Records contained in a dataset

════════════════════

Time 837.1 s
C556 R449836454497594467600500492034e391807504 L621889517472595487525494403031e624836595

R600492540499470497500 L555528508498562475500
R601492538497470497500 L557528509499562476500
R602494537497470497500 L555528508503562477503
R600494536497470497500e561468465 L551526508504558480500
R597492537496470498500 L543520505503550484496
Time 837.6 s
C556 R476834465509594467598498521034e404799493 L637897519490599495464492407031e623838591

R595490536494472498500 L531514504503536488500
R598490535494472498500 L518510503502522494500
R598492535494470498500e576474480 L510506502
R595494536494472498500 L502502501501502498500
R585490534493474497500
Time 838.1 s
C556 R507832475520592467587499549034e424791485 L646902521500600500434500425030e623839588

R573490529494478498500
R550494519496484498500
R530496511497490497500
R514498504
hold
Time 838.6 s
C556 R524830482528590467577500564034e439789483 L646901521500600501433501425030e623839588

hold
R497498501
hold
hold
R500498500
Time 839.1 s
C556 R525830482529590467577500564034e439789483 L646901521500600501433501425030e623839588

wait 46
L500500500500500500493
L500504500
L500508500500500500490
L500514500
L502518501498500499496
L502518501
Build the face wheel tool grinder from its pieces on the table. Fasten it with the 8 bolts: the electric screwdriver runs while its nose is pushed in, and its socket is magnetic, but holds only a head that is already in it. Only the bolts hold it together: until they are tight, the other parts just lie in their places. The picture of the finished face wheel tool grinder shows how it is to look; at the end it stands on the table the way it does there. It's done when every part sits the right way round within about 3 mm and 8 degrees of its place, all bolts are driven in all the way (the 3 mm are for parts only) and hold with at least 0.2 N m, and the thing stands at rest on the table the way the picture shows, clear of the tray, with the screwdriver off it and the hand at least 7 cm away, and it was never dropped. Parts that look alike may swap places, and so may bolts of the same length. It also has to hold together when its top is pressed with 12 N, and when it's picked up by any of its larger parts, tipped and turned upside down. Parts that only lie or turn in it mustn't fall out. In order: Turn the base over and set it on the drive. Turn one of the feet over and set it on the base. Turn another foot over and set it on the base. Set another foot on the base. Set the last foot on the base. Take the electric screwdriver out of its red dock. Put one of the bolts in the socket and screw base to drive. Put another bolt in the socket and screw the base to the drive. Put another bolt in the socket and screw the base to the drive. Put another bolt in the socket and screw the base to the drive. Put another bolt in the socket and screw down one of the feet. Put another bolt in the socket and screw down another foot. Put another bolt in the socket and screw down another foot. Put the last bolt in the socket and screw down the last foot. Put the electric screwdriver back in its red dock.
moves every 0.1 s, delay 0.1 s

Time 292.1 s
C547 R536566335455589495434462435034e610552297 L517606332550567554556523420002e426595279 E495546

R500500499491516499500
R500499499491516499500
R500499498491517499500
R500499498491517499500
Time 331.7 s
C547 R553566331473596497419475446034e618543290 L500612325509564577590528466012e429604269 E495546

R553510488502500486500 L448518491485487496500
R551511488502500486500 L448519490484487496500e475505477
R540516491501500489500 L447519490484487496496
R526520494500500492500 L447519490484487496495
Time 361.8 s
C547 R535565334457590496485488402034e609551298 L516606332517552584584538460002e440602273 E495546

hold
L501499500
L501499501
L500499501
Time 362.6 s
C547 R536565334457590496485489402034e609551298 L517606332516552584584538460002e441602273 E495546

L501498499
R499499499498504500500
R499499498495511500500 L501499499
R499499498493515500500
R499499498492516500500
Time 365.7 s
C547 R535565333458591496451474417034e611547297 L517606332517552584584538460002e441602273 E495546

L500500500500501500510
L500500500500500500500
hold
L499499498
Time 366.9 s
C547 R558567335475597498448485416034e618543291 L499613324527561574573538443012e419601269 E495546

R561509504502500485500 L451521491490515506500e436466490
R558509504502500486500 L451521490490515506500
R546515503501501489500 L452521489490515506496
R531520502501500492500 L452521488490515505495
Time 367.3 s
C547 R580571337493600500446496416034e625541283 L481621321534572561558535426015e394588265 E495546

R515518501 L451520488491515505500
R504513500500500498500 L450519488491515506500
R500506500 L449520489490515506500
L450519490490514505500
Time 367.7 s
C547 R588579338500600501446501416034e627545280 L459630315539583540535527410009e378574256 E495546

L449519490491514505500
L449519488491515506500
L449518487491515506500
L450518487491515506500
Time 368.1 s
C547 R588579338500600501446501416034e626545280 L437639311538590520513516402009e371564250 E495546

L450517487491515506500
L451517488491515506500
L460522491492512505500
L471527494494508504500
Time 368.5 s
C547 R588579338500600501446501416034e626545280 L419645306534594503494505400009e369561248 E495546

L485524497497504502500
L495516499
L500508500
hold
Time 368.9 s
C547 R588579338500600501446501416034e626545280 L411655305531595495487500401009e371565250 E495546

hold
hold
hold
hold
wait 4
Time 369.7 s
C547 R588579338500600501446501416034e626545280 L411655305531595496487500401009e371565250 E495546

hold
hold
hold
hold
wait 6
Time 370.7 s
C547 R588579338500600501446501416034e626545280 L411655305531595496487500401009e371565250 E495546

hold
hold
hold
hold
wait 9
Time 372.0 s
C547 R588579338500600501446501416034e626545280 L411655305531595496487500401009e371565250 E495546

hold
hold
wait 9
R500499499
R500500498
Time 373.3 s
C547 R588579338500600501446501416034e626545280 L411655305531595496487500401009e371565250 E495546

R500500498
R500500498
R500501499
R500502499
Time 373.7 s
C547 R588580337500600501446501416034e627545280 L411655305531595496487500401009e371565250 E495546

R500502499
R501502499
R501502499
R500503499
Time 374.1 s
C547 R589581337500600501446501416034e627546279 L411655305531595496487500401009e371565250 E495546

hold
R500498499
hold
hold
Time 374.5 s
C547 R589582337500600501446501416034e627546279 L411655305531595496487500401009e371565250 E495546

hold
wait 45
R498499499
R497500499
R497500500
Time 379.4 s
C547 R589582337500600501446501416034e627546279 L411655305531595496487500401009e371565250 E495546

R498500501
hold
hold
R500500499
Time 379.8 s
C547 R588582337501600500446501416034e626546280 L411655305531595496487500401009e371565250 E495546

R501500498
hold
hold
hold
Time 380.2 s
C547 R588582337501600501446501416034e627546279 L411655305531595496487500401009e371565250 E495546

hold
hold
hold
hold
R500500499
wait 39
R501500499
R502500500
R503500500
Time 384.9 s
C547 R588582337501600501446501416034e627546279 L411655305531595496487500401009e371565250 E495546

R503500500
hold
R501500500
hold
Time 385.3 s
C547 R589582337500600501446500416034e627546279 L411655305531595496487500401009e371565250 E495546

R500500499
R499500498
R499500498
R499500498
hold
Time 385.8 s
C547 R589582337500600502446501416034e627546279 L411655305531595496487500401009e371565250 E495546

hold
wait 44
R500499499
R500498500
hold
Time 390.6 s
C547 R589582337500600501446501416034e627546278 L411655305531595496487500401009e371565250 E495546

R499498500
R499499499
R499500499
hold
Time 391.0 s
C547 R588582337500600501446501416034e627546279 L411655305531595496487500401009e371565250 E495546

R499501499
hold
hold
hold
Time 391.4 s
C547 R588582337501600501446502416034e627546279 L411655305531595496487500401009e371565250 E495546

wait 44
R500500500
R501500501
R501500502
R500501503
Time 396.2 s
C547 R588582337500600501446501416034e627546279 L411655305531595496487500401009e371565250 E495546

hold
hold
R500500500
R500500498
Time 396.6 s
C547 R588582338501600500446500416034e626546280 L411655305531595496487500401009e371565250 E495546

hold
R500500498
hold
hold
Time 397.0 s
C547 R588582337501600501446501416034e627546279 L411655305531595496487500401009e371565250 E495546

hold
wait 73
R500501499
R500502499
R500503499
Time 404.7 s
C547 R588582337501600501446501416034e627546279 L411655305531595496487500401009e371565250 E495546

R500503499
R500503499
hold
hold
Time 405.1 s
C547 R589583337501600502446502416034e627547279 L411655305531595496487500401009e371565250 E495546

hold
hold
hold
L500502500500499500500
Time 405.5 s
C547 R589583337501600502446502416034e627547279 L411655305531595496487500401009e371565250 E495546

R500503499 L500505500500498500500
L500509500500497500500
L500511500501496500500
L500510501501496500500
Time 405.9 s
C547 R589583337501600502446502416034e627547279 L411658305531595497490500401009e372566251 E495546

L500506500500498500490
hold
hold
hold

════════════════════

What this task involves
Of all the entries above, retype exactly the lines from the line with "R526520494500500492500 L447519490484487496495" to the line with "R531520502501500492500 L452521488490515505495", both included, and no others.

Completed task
R526520494500500492500 L447519490484487496495
Time 361.8 s
C547 R535565334457590496485488402034e609551298 L516606332517552584584538460002e440602273 E495546

hold
L501499500
L501499501
L500499501
Time 362.6 s
C547 R536565334457590496485489402034e609551298 L517606332516552584584538460002e441602273 E495546

L501498499
R499499499498504500500
R499499498495511500500 L501499499
R499499498493515500500
R499499498492516500500
Time 365.7 s
C547 R535565333458591496451474417034e611547297 L517606332517552584584538460002e441602273 E495546

L500500500500501500510
L500500500500500500500
hold
L499499498
Time 366.9 s
C547 R558567335475597498448485416034e618543291 L499613324527561574573538443012e419601269 E495546

R561509504502500485500 L451521491490515506500e436466490
R558509504502500486500 L451521490490515506500
R546515503501501489500 L452521489490515506496
R531520502501500492500 L452521488490515505495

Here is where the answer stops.